We didn’t see a single collie, but collies aren’t common anymore. If our Angus had been with us, it would have gotten real loud—when he sees a potential pal, he can churn up a racket barking and whining that could easily drown out Michael McCloud. They might even consider closing the bar to dogs.
On this trip we went to the dog bar twice, once late in the afternoon on the first full day we were there, and then on Valentine’s Day. On Valentine’s Day you’ve never seen so many pirates and down-and-outters, mixed in with the tourists, but don’t think for a second you can’t tell which is which. Key West, due to the weather, is mighty appealing to the homeless, though we can’t figure out how they get down here. Walked maybe, but being outside 24-7 and walking from Miami results in a wicked leathery tan and not very good teeth. They gather around Key West Harbor, day and night, and sleep on the sidewalks or on the ground in the parks.
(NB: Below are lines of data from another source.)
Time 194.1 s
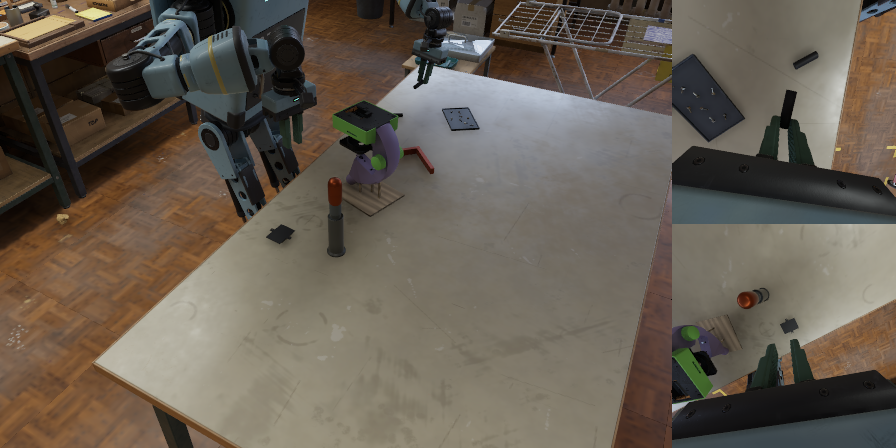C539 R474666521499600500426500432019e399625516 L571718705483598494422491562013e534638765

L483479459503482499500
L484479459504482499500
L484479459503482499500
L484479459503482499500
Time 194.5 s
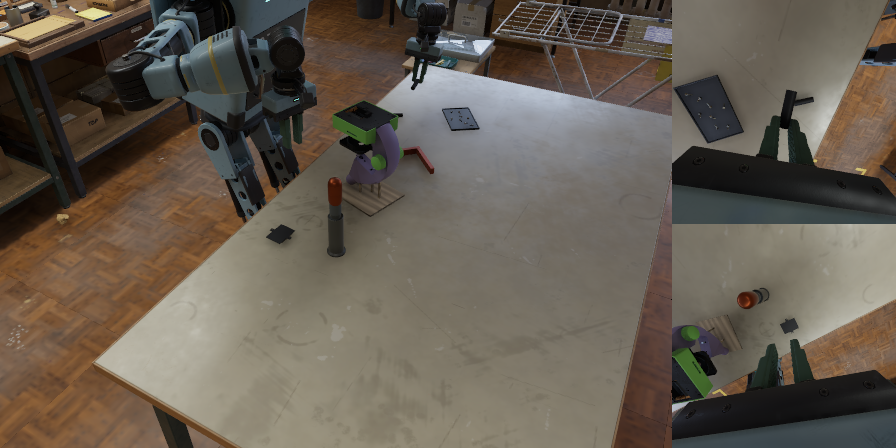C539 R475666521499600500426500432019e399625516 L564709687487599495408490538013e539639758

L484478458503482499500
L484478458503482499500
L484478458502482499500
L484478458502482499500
Valentine’s Day in Key West was quite the holiday this year, since Florida has finally decided to allow gay people to be married. All across the island there were celebrations, and you’ve never seen Key West so happy. On Sunday the island warmed up, and you could take a walk without getting frost-bite. We walked lots of steps, and the island hummed with the sound of scooters and all manner of planes landing at the airport.
Schooner Wharf Bar is a must if you happen to get to Key West. The beer’s good, they’ve got a new chef (so they say), and if you spend an afternoon there, gall stones won’t be far away.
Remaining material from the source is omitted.